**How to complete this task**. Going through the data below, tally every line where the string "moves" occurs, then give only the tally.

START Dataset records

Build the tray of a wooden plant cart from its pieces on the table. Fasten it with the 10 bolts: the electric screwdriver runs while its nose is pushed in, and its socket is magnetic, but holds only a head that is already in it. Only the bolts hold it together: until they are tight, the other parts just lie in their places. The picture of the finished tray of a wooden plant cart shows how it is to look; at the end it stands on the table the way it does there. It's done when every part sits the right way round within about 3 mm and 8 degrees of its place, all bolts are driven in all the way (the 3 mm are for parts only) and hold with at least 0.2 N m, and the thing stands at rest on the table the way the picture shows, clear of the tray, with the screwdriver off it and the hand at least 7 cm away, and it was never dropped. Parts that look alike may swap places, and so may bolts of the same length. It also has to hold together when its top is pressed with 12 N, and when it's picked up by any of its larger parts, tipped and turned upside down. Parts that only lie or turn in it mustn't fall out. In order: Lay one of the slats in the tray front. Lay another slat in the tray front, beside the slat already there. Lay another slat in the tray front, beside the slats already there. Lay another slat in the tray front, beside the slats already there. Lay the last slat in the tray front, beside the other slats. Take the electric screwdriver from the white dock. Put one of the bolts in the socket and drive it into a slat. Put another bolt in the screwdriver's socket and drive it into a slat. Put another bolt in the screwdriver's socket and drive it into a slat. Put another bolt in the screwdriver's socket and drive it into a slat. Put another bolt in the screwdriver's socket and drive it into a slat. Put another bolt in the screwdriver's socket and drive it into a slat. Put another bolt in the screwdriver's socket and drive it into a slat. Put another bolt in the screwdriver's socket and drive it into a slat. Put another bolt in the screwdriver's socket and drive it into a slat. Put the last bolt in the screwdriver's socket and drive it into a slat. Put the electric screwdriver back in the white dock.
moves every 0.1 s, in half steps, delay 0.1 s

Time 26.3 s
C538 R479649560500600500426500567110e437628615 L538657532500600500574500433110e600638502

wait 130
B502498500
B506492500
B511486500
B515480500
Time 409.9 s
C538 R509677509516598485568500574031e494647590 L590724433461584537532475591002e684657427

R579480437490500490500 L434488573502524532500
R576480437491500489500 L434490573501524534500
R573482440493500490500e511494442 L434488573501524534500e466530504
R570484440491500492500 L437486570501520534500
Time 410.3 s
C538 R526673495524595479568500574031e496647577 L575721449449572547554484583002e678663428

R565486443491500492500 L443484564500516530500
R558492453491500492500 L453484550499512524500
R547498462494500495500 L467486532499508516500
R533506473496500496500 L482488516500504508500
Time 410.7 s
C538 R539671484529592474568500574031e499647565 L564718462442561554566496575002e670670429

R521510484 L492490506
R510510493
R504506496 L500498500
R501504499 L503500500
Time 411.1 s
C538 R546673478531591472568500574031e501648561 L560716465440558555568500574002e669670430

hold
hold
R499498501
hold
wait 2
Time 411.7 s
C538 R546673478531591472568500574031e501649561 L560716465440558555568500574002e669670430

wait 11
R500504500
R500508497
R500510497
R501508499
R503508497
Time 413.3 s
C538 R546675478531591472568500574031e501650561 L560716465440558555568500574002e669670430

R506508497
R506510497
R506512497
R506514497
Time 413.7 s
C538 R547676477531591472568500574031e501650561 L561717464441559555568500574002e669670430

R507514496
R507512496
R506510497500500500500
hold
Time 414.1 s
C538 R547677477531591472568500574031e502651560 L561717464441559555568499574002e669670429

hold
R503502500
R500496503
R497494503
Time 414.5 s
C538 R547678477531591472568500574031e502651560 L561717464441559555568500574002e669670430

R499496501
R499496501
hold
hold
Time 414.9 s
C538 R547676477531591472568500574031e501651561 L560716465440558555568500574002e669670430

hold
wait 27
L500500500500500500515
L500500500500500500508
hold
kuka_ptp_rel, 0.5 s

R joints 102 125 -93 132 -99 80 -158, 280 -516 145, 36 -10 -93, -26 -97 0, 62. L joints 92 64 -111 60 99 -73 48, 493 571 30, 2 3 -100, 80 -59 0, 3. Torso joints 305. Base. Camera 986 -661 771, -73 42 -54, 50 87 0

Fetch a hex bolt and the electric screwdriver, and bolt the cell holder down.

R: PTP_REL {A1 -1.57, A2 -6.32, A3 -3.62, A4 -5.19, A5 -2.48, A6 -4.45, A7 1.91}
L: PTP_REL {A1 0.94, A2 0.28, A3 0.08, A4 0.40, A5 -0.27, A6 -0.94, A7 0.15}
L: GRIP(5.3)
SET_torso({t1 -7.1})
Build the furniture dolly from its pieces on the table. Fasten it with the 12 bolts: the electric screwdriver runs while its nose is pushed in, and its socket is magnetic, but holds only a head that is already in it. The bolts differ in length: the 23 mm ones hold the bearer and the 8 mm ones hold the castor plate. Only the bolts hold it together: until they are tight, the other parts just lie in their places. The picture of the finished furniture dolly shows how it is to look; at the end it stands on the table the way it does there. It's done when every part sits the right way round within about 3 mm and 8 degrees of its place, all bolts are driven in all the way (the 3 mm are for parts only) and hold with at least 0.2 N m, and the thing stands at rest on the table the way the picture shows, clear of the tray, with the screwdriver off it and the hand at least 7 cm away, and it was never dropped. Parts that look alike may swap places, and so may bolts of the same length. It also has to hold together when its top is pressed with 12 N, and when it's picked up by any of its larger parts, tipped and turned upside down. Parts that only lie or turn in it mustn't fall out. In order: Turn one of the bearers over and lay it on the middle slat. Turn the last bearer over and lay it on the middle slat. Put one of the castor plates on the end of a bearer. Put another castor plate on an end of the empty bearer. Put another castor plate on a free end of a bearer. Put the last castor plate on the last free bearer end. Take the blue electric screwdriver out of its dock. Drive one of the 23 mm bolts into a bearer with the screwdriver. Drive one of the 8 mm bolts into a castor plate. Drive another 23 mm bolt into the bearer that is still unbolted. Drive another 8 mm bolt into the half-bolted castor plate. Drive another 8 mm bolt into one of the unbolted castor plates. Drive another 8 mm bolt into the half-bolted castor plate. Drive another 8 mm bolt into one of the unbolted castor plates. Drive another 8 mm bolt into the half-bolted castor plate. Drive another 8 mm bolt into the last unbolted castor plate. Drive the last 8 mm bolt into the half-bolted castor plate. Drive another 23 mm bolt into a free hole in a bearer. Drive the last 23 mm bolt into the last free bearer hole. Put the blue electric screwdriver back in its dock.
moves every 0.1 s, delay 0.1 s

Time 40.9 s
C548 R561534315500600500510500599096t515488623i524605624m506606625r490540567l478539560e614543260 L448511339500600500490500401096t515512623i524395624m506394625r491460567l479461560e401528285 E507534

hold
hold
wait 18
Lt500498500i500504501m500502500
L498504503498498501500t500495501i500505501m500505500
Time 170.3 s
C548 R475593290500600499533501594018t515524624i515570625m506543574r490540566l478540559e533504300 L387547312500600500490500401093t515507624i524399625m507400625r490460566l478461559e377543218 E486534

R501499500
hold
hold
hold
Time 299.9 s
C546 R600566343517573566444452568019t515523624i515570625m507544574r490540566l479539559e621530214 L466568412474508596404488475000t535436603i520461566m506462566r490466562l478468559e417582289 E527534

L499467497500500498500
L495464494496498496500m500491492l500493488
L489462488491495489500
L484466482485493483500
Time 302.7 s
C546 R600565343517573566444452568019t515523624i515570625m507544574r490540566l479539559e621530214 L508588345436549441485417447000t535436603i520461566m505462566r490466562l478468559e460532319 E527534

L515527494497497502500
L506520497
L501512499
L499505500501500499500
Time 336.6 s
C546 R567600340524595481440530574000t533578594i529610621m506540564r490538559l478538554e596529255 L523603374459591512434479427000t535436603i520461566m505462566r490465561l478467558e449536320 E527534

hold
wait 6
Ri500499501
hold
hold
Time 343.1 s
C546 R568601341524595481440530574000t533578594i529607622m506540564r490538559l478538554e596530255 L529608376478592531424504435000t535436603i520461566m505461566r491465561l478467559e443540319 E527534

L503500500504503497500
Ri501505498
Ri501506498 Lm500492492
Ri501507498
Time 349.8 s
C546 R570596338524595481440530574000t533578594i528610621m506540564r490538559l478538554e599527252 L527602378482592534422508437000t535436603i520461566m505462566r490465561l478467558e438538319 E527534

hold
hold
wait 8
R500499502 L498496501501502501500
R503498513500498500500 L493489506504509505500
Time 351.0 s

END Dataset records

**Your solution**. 2